Part 6: Multi-Head Attention
In practice, Gemini uses multiple “heads” (typically 32 or 64) that attend independently:
For each head h:
attn_h = Attention(Q_h, K_h, V_h)
Multi-head output = Concat(attn_0, attn_1, ..., attn_31) @ W_o
Where W_o ∈ ℝ^(d_model × d_model) recombines the heads.
This allows different heads to focus on different types of relationships:
- Some heads might focus on spatial structure (for image patches)
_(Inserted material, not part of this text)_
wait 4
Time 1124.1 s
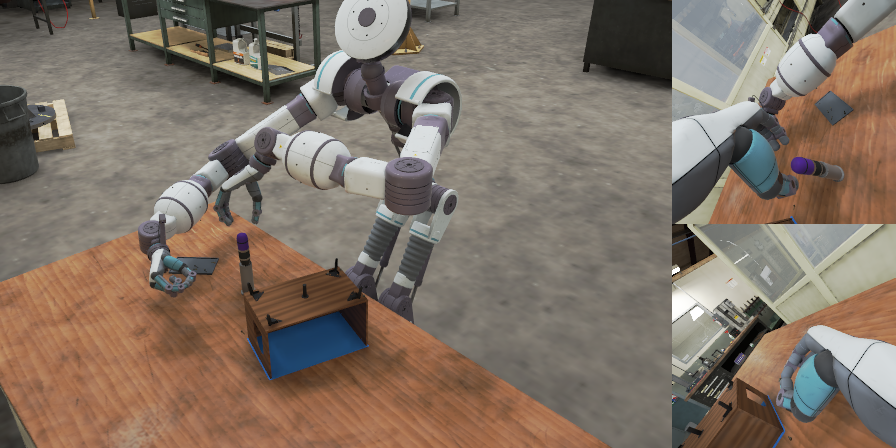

- Others on semantic meaning (for text tokens)
- Others on cross-modal alignments
Part 7: Feed-Forward Network
After attention, each token passes through a dense network:
FFN(x) = W_2 @ ReLU(W_1 @ x + b_1) + b_2
W_1 ∈ ℝ^(d_ff × d_model) (typically d_ff = 4 × d_model)
W_2 ∈ ℝ^(d_model × d_ff)
For d_model = 2048:
W_1 ∈ ℝ^(8192 × 2048)
W_2 ∈ ℝ^(2048 × 8192)
This is applied independently to each token, allowing it to learn non-linear transformations.
Summary: The Full Pipeline
Image 224×224 Text "The cat sat"
↓ ↓
256 patches 6 tokens
(14×14 pixels each) (SentencePiece)
↓ ↓
└─→ Project to d_model=2048 ←─┘
↓
262 embeddings (256 + 6)
↓
Add positional encoding
↓
Transformer Layer N times:
├─ Multi-head attention (image ↔ image, image ↔ text, text ↔ text)
└─ Feed-forward network
↓
Output embeddings
↓
Task head (language, image generation, etc.)
↓
Logits → Softmax → Predictions
The beauty: No special handling for different modalities. The Transformer treats image patches and text tokens identically, allowing natural cross-modal reasoning.